While LeBron James ended the NBA's juiciest on-court free agency drama last month, the league's most valuable apparel free-agent is still on the market. But Kevin Durant is set to receive a deal larger than the one James signed with the Cavaliers.

Darren Rovell of ESPN reports that Under Armour has offered Durant a contract worth between $265 million and $285 million for 10 years. That's between $26.5 million and $28.5 million a year, or nearly 10 percent of Under Armour's annual marketing budget.

Durant has been loyal to Nike throughout his career. When he was a rookie, Adidas offered him $20 million more, but he still signed with the Swoosh. Now Under Armour is courting Durant diligently, and it has a lot to offer.

Headquartered in Baltimore, 36 miles away from where Durant grew up, Under Armour has an enormous presence in the Charm City. The company used the local ties as a selling point in a meeting on Aug. 13, which Rovell reports was only supposed to last a few hours but ended up taking the entire day. Under Armour also sold Durant on stock options as well as the prospect of a brand new community center with his mother's name.

Other than James and Kobe Bryant, Durant was the most marketable star in Nike's stable. A no-frills superstar coming off of his first MVP award, Durant is only 25 and seemingly entering the prime of his career. Nike's "KD" line of shoes, socks, backpacks and other apparel ballooned to $175 million at retail the past season.

As part of its contract with Durant, Nike has the option to match Under Armour's offer, in which case Durant would be legally obligated to sign with Nike.

Nike, of course, cannot compete with Under Armour's location. While Durant still has two years left on his contract with the Thunder, there's already been much talk of a possible return to his hometown Wizards. As Rovell notes, there's been speculation that a potential Durant deal with Under Armour could be tied to a design on signing with Washington.

"Should Nike pass and Under Armour win the battle for Durant, one has to wonder how much of a role Under Armour will play in Durant's decision where to play next. After all, in money alone, Durant would be more an employee of Under Armour than he is of the Thunder."

"Durant is due $41.2 million over his next two seasons with the team; his Under Armour deal would pay him at least $10 million more over that period."

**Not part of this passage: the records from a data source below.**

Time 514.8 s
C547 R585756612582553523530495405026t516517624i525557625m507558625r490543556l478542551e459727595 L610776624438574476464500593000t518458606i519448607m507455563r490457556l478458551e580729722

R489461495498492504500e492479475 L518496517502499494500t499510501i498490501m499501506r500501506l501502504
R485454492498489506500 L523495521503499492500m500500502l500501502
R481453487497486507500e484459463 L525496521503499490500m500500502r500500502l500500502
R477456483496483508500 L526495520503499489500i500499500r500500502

Durant is coming off of one of the finest statistical seasons of his career, averaging career highs in points (32) and assists (5.5). During the season he broke Michael Jordan's record for the most consecutive games scoring at least 25 points (Durant hit 41).

He participated in the USA Basketball camp in Las Vegas and was set to join the team for the FIBA World Cup but pulled out due to mental and physical exhaustion. While that very well may the case, some have speculated that his decision may have been influenced by his interest in Under Armour. USA Basketball is heavily sponsored by Nike.